A few weeks later the corporation named Grover Whalen its president and George McAneny the chairman of the board of directors. Initially Whalen boasted of being a "dollar-a-year man" but later reports indicated he received $75,000 a year with $25,000 in expenses.

Shadgen and Roosevelt received corporation employment at identical salaries – $625 a month. Roosevelt served as the Director of Foreign Participation. (He worked for the fair from March 1, 1936 to its conclusion on October 31, 1940, drawing $34, 375 for his services. He no longer lived at the Y.)

And as the fair's corporation shunted Shadgen and Roosevelt aside, they quickly altered the tone of the fair. Humorist Irvin S. Cobb noted: "It's customary before launching a world's fair or an exposition or whatever they may call it, to hang the excuse for same on some great event in history and then forget all about the thing that the show is supposed to commemorate in the excitement to see Sally Rand unveiled."

Grover Whalen professed: "We had to find an idea on which to peg the fair. We wanted something different from any fair that had ever been undertaken before." To that end, a year after its incorporation, the fair announced its new theme "Building the World of Tomorrow." Even that theme didn't last long, as the "Building the" was soon dropped. So, after the fair's opening, the loneliest figure on the Flushing Meadows fairgrounds was the thirty-eight foot statue of George Washington.

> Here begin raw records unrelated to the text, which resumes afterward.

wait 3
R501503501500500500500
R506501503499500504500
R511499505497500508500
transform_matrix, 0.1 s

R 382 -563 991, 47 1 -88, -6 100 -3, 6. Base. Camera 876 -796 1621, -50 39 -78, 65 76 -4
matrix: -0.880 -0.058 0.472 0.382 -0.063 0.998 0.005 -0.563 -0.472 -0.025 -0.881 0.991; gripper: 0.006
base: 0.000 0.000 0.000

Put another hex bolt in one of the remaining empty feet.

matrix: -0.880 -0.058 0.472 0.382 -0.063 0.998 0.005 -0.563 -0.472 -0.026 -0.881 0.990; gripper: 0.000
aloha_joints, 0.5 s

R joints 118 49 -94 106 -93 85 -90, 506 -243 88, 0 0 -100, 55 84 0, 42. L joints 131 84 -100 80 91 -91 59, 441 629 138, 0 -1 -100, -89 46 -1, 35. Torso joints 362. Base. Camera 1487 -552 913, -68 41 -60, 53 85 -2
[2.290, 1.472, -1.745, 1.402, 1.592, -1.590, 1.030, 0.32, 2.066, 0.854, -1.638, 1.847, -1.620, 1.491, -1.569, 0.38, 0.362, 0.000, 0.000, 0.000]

For nine months the corporation employed Joseph Shadgen, the "Father of the Fair," in its engineering department. "I had nothing to do and sat at my desk from 9 A.M. until 5 P.M. That was like being in jail for a man of my temperament." Complaints that he only sharpened pencils drew a dismissal notice from general manager W. Earle Andrews.

Undeterred by the fact he had signed away all rights to his idea, Shadgen hired Queens attorney Nathan A. Goldenthall and sued the fair corporation for $1,000,000. The corporation and Shadgen eventually arrived at a settlement of $45,000. Very bitter, Shadgen proclaimed: "We won't go anywhere near the place. they pirated our idea. Let them enjoy their party. And Mrs. Shadgen bristled: "We've been treated so badly that we can never forgive."

When the fair closed in 1940, Shadgen admitted to visiting the Luxemburg exhibit the day before the fair's official opening in 1939, but, he never set foot on the grounds again. "I have had no wish to see it. To me it is sometimes like a bad dream – other times, just one of those very, very funny stories that can happen in the big city."